Image: NASA
Apollo 9
Mission Profile
| Launch date | 1969-03-03 |
|---|---|
| Launch site | Kennedy Space Center LC-39A |
| Launch vehicle | Saturn V (AS-504) |
| Spacecraft | Gumdrop (CSM-104) + Spider (LM-3) |
| Target | Low Earth Orbit |
| Type | Crewed |
| End date | 1969-03-13 |
| Recovery | USS Guadalcanal, Atlantic Ocean |
| Mass | Apollo CSM+LM stack ~41 t in LEO configuration |
| Duration | 10 days, 1 hour, 1 minute |
| Partners | NASA Manned Spacecraft Center, North American Rockwell (CSM), Grumman (LM), ILC Dover (A7L suit) |
Overview
Apollo 9 was the first crewed flight of the Lunar Module — the make-or-break shakedown of the machine that would land humans on the Moon four months later. Over ten days in Earth orbit, Commander Jim McDivitt, Command Module Pilot David Scott, and Lunar Module Pilot Rusty Schweickart put the complete lunar mission stack through every maneuver short of an actual landing: transposition and docking, LM extraction from the S-IVB stage, dual-spacecraft flight, and on 7 March a free flight in which McDivitt and Schweickart took Spider more than 100 miles from Gumdrop — flying a spacecraft that could not return them to Earth — before staging the ascent engine and completing the rendezvous and docking that every lunar crew's life would depend on. Schweickart's EVA on the porch of the LM was the first spacewalk to rely entirely on the self-contained Portable Life Support System backpack rather than an umbilical, qualifying the suit that would walk on the Moon. The mission returned to an Atlantic splashdown on 13 March 1969 with every major objective achieved, clearing the path for Apollo 10's dress rehearsal and Apollo 11's landing.
Crew
Jim McDivitt
Commander
Second flight; flew Spider with Schweickart on the LM's first crewed free flight.
David Scott
Command Module Pilot
Second flight; later commanded Apollo 15.
Rusty Schweickart
Lunar Module Pilot
First flight; performed the first EVA on self-contained life support.
Key Milestones
1969-03-03
Saturn V launch from KSC LC-39A
1969-03-03
Transposition, docking, and LM extraction — first crewed CSM/LM docking
1969-03-06
Schweickart EVA tests the Apollo PLSS suit in free space
1969-03-07
Spider free flight to 111 miles separation; ascent-stage rendezvous and re-docking
1969-03-13
Splashdown in the Atlantic; recovery by USS Guadalcanal
Key Achievements
First crewed flight of the Lunar Module
First crewed docking and crew transfer between two spacecraft built for the lunar mission
First EVA on a fully self-contained life-support backpack (Apollo PLSS)

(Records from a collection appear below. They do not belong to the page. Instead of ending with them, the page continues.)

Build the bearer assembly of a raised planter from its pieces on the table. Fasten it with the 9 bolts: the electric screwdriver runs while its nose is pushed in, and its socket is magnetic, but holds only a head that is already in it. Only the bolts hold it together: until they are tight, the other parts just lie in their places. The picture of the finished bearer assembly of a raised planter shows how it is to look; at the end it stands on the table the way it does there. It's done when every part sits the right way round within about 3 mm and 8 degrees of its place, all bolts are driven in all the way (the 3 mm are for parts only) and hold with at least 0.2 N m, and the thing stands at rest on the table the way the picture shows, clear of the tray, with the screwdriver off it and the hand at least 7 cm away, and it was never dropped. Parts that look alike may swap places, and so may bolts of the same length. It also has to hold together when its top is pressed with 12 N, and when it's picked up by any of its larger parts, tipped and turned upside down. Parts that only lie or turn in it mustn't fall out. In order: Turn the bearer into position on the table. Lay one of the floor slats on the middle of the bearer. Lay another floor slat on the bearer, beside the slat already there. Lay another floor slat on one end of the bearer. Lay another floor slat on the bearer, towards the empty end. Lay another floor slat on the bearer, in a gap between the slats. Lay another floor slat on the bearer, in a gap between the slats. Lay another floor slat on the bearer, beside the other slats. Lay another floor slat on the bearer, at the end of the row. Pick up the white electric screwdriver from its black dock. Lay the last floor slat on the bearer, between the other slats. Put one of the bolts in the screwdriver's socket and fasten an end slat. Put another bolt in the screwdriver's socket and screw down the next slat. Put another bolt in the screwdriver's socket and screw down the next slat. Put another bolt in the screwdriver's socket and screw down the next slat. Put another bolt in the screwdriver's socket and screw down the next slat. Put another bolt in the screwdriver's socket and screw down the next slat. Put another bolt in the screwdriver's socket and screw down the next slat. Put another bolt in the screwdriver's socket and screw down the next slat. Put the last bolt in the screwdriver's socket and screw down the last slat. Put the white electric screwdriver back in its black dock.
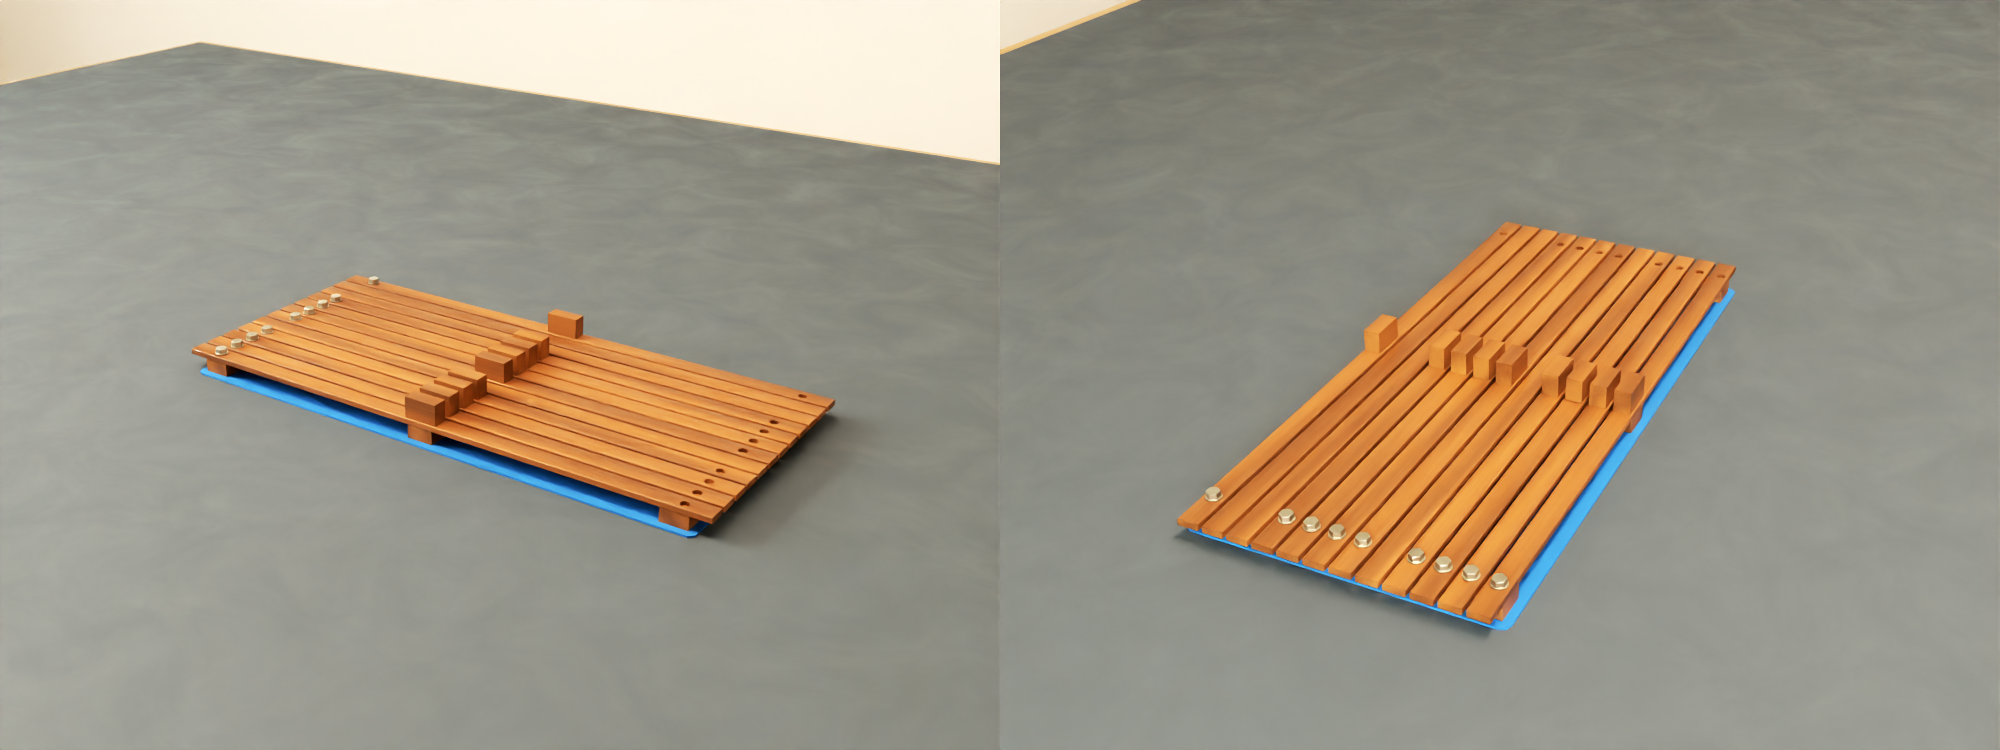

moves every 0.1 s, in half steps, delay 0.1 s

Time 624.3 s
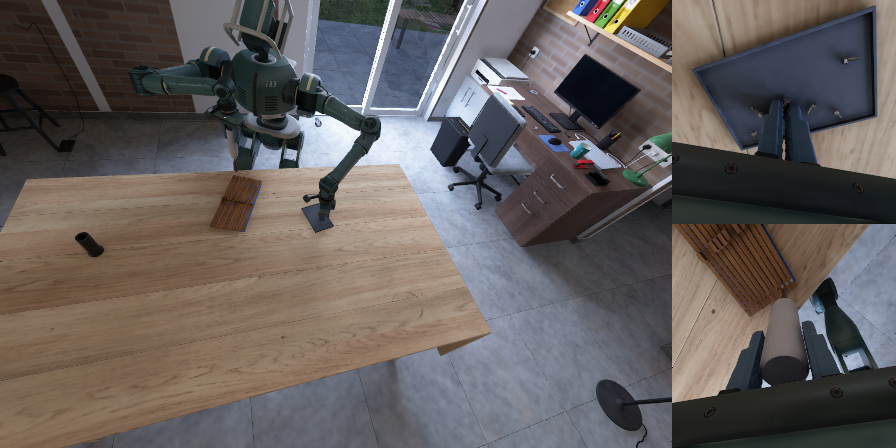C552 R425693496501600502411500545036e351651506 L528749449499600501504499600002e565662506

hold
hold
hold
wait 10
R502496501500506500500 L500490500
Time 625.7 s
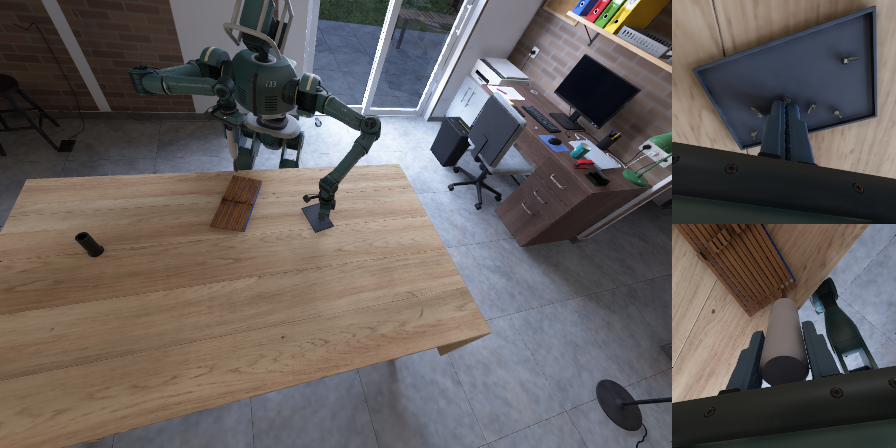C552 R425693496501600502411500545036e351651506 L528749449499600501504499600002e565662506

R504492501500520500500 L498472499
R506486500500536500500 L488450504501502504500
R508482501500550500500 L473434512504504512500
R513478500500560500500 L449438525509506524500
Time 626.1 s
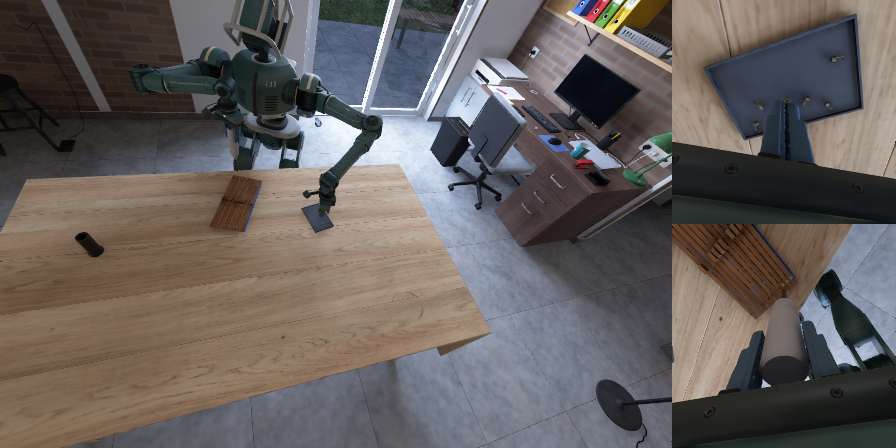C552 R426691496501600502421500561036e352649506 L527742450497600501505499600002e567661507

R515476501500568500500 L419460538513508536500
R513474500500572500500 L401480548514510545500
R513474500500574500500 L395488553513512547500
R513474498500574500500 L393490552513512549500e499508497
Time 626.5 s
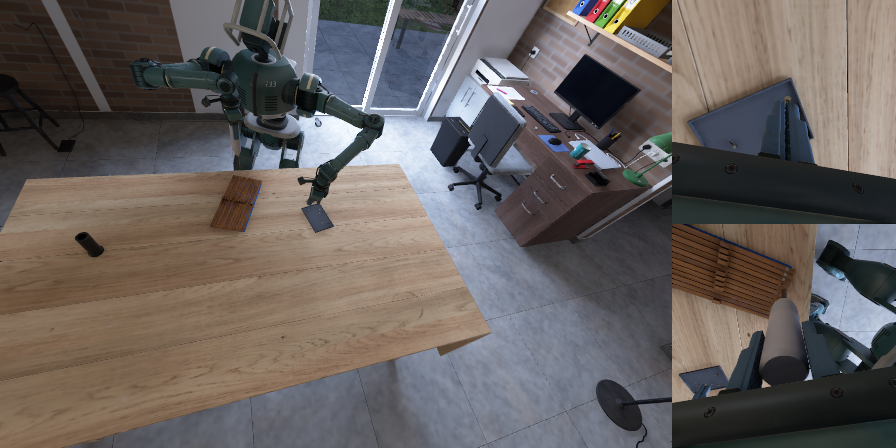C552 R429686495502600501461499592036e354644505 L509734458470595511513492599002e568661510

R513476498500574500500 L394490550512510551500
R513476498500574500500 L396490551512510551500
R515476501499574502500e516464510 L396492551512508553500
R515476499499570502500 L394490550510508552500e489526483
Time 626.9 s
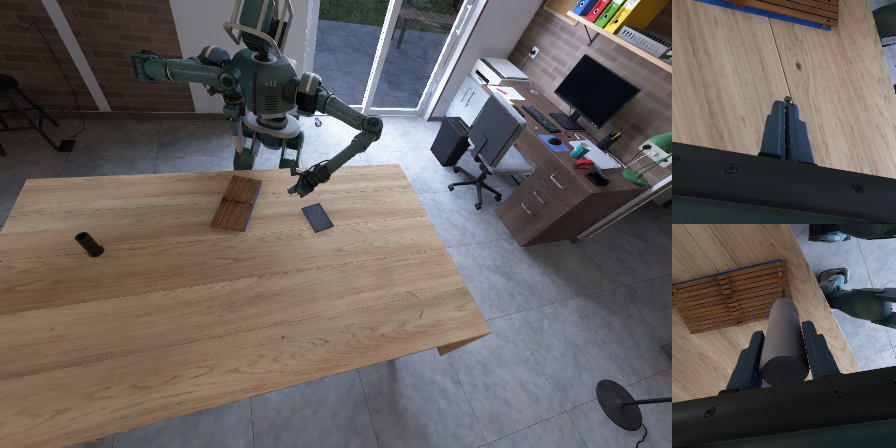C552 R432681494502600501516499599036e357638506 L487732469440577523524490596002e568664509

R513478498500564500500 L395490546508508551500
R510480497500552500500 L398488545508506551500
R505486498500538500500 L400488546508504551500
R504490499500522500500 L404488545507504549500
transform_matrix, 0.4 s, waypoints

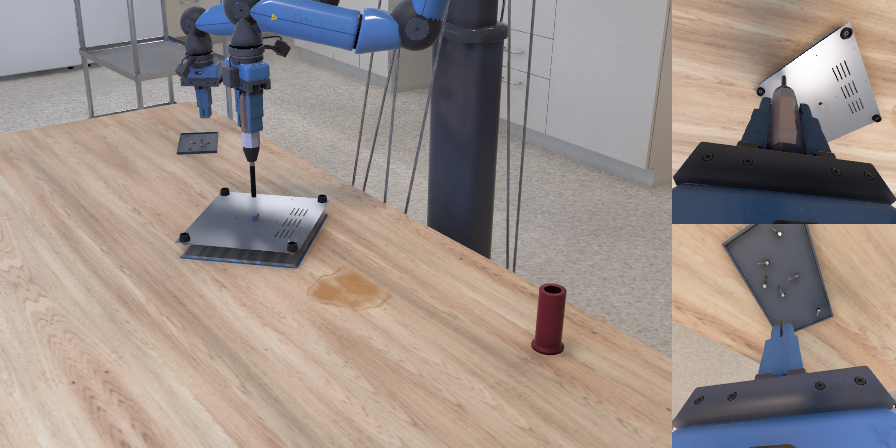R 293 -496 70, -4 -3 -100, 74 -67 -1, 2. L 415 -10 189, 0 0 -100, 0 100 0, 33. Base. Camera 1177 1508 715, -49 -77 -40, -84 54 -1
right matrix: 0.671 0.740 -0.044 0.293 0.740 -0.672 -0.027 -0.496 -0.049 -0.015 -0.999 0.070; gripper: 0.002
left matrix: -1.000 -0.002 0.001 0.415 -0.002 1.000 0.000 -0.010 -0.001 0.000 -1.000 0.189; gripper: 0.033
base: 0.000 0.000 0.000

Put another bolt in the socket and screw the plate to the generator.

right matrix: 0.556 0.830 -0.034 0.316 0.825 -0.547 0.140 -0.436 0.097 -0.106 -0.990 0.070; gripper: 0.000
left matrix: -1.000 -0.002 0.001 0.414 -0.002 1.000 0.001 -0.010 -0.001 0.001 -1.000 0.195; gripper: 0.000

Demonstrated LM free flight, staging, rendezvous, and docking — the full lunar-orbit sequence
Qualified the complete Apollo mission stack in Earth orbit
Legacy & Significance
Apollo 9 is the least-remembered of the crewed Apollo flights and among the most consequential: every maneuver a lunar landing crew would stake their lives on — undocking, free flight, staging, rendezvous — was proven here first, in an orbit low enough to come home from if anything failed. The PLSS backpack Schweickart qualified on Spider's porch became the suit system worn on every Apollo moonwalk.